2. Go back to the basics

For me, it was Wait Wait Don't Tell Me. On some of the hardest days to get out and run, when my legs were tired or my eyes were heavy, I convinced myself that I deserved the treat of my favorite podcast. I was so behind too so I have a wealth of episodes to listen to. Yes, even the simpler pre-November 2016 time episodes. What once was my occasional crutch became my semi-permanent prosthetic. But it works, it gets me excited to at least get outside and put in some miles.

3. F*ck Expectations

I have no goal time for my race this weekend other than finishing. True, finishing comes with expectations - you do have to do it in a certain time. But I'm not going for a PR or anything. I know it will be hard, I'm so poorly trained for a hard hilly race that it will also be hard for the days following, but I know I can do it.

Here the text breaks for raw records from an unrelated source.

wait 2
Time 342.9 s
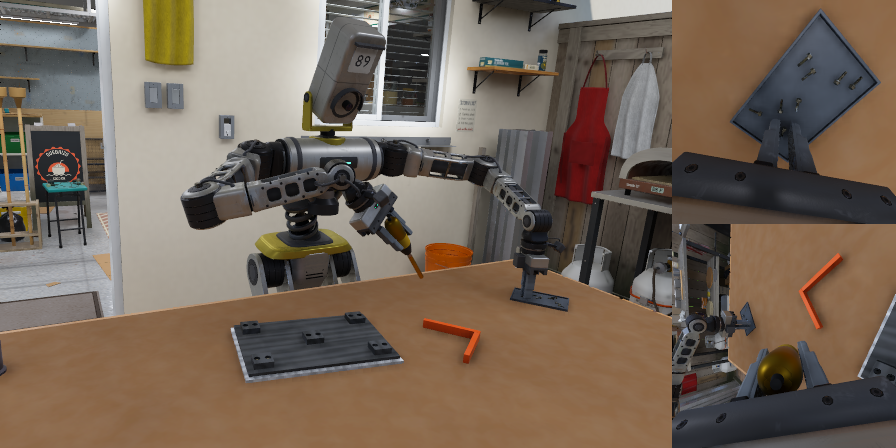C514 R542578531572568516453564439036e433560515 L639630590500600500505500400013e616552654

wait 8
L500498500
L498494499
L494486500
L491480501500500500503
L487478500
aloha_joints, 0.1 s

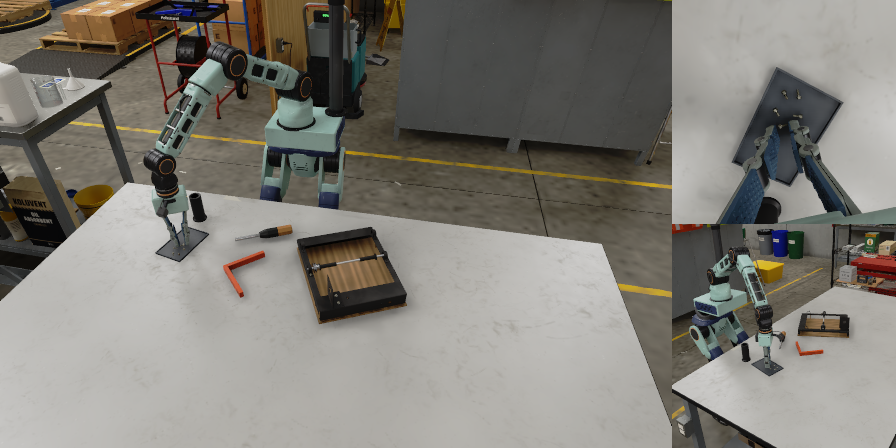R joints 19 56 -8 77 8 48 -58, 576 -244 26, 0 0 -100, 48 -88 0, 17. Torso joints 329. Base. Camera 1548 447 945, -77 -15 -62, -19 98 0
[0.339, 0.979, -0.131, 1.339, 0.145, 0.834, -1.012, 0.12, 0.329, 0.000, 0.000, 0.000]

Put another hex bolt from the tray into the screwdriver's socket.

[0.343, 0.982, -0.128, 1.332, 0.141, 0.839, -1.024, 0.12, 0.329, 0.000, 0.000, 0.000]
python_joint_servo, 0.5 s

I've tried to have this mentality as I've slogged through training runs. It hurts, it's hard, I'm slow, just keep going. But I'm running a 16 minute mile, so what? All that means is in 16 minutes you check off another mile. Do enough of them (5, 10, 15, 25) and you're done. I remember running Quad Rock one year and having forgot most of my running shit, including a watch. I think that was the year I ran my fastest because I didn't really expect much, I had no measure of whether I was meeting an expectation, I just went out and had fun.

4. Avoid Extremes

One thing I learned from my pendulum swing back to running is that it's hard to exist on the extremes. You can do it for awhile, years in fact, but it's not easy. I realized for a bit I was on the running extreme. You don't have to be winning races to get there. You just have to put yourself so much into something that you forget to remember to do it for the right reasons. And as pendulums work, if you swing far on one side it's super easy for the momentum to swing you pretty far to the other. I'm trying to be more mindful of avoid a zero sum game of activities. I don't have to do more of A to counter B. I go run sometimes, I go to happy hour sometimes, I play frisbee sometimes, I do all three sometimes. 

5. Suck it up Buttercup

It's so easy to think about how hard it is to go on a run. And most runners will tell you, the first 2-5 miles suck. Not the in the bigger picture. The totality of the run can be great. But taking the first couple steps, heck putting on stinky running clothes, can just seems really super hard most days, impossible others. Currently, I have to give myself a pep talk and admit to myself that I'm not going to feel great at the start. But I know that if I suck it up I usually feel great a few miles in and I always feel better that I did it after. Even when I've had a horrible run, where I felt sick the whole time, I never think to myself when I get home, I wish I hadn't done that.

So that's what I got. It's not a perfect list, it's not complete either. All I can say is, I'm trying. I'm putting myself back out there. I'm trying to get back to a time when running was great, there was a chicken in every pot, and American Democracy worked. I'm ok with one out of those three to start.